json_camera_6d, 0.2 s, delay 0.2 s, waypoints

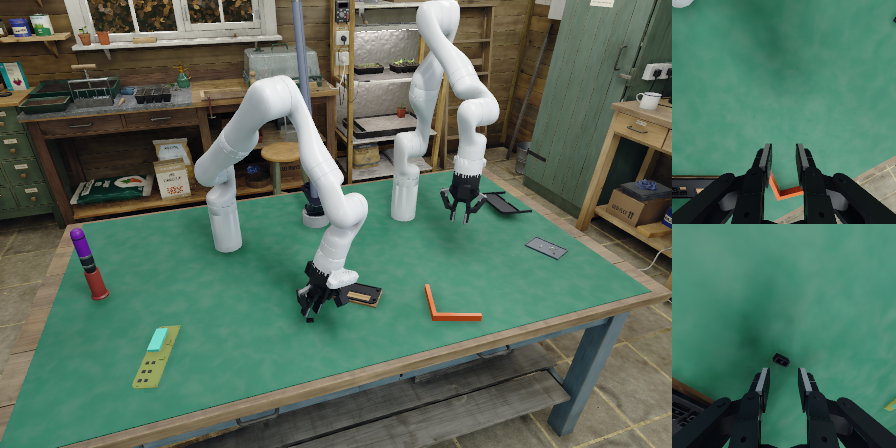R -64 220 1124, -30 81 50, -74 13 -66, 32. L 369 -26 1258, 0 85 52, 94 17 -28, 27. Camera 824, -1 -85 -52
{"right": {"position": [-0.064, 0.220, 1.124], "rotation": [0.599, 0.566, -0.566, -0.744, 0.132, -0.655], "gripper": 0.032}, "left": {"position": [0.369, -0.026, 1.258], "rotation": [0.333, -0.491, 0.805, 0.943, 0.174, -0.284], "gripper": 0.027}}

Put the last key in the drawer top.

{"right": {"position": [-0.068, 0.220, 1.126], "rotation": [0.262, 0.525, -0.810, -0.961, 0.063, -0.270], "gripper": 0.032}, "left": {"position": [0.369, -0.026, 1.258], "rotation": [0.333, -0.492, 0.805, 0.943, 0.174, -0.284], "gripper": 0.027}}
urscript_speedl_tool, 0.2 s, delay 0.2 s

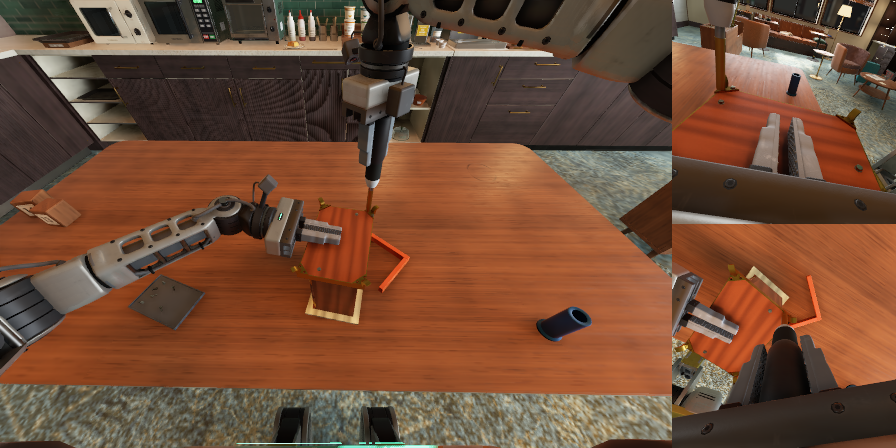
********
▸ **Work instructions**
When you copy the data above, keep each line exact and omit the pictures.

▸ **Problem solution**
json_camera_6d, 0.2 s, delay 0.2 s, waypoints

R -64 220 1124, -30 81 50, -74 13 -66, 32. L 369 -26 1258, 0 85 52, 94 17 -28, 27. Camera 824, -1 -85 -52
{"right": {"position": [-0.064, 0.220, 1.124], "rotation": [0.599, 0.566, -0.566, -0.744, 0.132, -0.655], "gripper": 0.032}, "left": {"position": [0.369, -0.026, 1.258], "rotation": [0.333, -0.491, 0.805, 0.943, 0.174, -0.284], "gripper": 0.027}}

Put the last key in the drawer top.

{"right": {"position": [-0.068, 0.220, 1.126], "rotation": [0.262, 0.525, -0.810, -0.961, 0.063, -0.270], "gripper": 0.032}, "left": {"position": [0.369, -0.026, 1.258], "rotation": [0.333, -0.492, 0.805, 0.943, 0.174, -0.284], "gripper": 0.027}}
urscript_speedl_tool, 0.2 s, delay 0.2 s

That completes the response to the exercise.